Вытесненные из сферы производства и услуг роботами и мими, «свободные кочевники», казалось бы, должны были быть довольны жизнью. Правительство время от времени выплачивало им пособие, чтобы они не умирали с голоду и не ходили в отрепьях. Их развлекали захватывающими телезрелищами. У каждого поддерживали надежду на личную удачу и вероятную возможность стать президентом. Но именно они раньше всех откликались на призывы «КД».
Такие демонстрации с каждым разом становились все внушительней, но кончались они плохо. Неведомо откуда появлялись табуны машин «левейших» и «правейших». Первые прибывали со своими лозунгами: «Круши ДМ!», «Мими — в президенты!», «Всё долой!», «Не верь никому!», «Ломай все, что видишь!», «Боссов — в мясорубку!». И еще в таком же роде. «Правейшие» противопоставляли свою программу: «Либералов на виселицу!», «Вся власть — сильному человеку!», «Один народ — один вождь!».

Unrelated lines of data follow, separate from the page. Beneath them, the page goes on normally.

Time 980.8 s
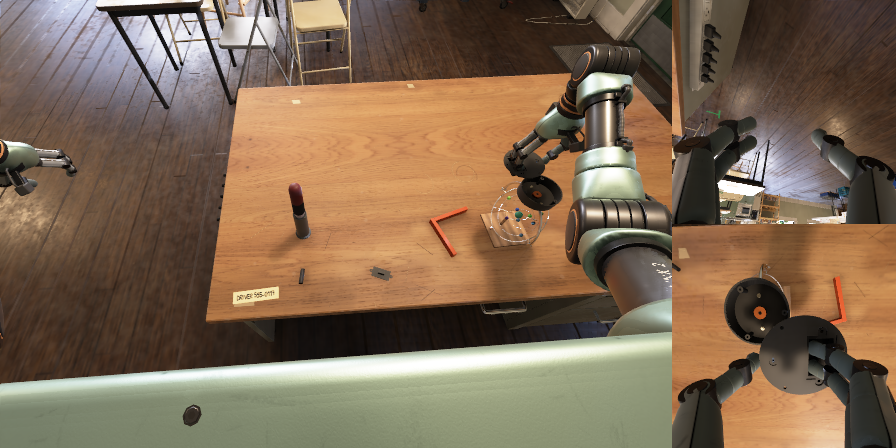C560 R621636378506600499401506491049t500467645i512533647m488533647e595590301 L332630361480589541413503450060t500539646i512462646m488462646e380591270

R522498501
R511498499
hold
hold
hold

Начинались потасовки с применением оружия индивидуального уничтожения. Вмешивались крупные полицейские силы, и на время водворялась социальная гармония.
***
Вернувшись на родину, Милз призвал членов «КД» готовиться к новым и решающим выступлениям.
Одновременно с анализом индивидуальных голограмм Минерва приступила к обзору психических состояний сначала малых, а потом и больших скоплений людей.
— Нам крайне важно, — говорил ей Лайт, — разобраться в динамике эмоциональной перестройки личности. Нужно выяснить, почему человек так часто идет на поводу у своего окружения. Какой механизм заставляет его подражать другим даже вопреки своему разуму и совести.
— По-моему, механизм крайне прост, — утверждал Милз. — Разделять чувства и мысли толпы проще, безопасней, чем додумываться до своей точки зрения да еще отстаивать ее. Минерва уже доказала, что по ведение среднего обывателя определяет не его мысль, а мнение большинства, истлевшие обычаи, несокрушимые предрассудки.
— На первых порах чев будет одиночкой… Если он не сможет повести за собой массу, зря мы над ним трудимся.
Спор угас, когда развернулась практическая работа над упрощенным вариантом чева. Теперь уже Милз торопил Минерву показать обобщенную голограмму какого-нибудь сборища. Он согласился, что нужно иметь представление о том, что происходит в мозгу личности, когда она превращается в каплю водоема.